| Review
of
Open Brand, by Kelly Mooney and Nita Rollins, PhD (Paperback, 2008)
(You can print this review in landscape mode, if you
want a hardcopy)
Reviewer:
Mark Lamendola, author of over 6,000 articles.
Anyone who is involved in marketing, product
development, sales, public relations, or customer service should read
this book.
Traditionally, companies have developed their
message and pushed it out to their customers--this is push marketing.
Companies would push demand through the sales channels. So, the various
efforts were company-driven: product development, marketing, sales, and
customer service, to name a few.
Today, the marketing model is increasingly a pull
model. Customers pull demand through the various channels. And not just
to the companies--but to a vast network of other people. This massive
customer communication puts customers, not companies, in the driver's
seat. If marketing is a show, the audience of customers now controls the
stage. This is why a book like The Open Brand matters.
The book consists of four Parts. Part One consists
of three chapters. These focus on the concept of "Open." The author has
an acronym:
- O: On-demand.
- P: Personal.
- E: Engaging.
- N. Networked.
These describe today's marketing environment.
While customers are empowered due to online tools such as Instant
Messaging, e-mail, blogs, and communities, the effects of their
communications reach well beyond the online world into every nook and
cranny of the offline world as well.
Part II discusses the iCitizen. The power of the
consumer is far different from what it was a few years ago. What is this
power, and how did the iCitizen end up with it? Who are iCitizens? Who
has more influence--a few celebrities, or thousands of regular people
who all have a voice? Part II answers these questions and more. It also
explains how and why the iCitizen can be both the medium and the
message.
Part III explains the response to the iCitizen. It
presents a strategic framework that allows a company to make sense of
Part I (the social Web) and Part II (the iCitizen). It discusses the two
trends that, more than any others, anchor the open brand framework:
- The emergence of consumer notoriety. This is
in stark contrast to what has historically been consumer anonymity
with regard to brands (and the world). Now consumers can be highly
visible, almost instantly. The implications are profound.
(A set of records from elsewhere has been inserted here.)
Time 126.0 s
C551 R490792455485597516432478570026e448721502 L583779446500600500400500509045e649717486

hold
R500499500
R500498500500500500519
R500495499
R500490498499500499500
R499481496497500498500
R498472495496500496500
- The emergence of creative production. This is
in stark contrast to simple, uncritical consumption. Today, we have
a dazzling array of engaging online activities that didn't exist
just a few years ago. Someone writes a blog or releases a video, and
a viewpoint (good or bad) can easily go viral.
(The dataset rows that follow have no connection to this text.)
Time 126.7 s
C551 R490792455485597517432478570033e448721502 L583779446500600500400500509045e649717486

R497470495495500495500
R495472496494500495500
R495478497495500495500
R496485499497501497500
Part IV is titled "Getting to Open." It's based on
what the authors call "The Four OPEN Experiences." Different people
experience the Web in different ways. The authors classify these as:
- Collectively inclined icitizens believe "I
connect."
- Cultural change agents believe "I am."
- Digital competence seekers believe "I can."
- Celebrity-motivated icitizens believe "I
matter."
Do you know which group (or experience) has the
most power? The answer may surprise you, and that's OK. What's not OK is
not learning the answer and doing something about it. What you do,
exactly, depends on several interdependent factors. Part IV addresses
those.
When you're done reading this book, you'll have an
understanding of who is really driving many of the choices companies
make. More importantly, you'll have a framework for developing a
suitable response with long-term viability.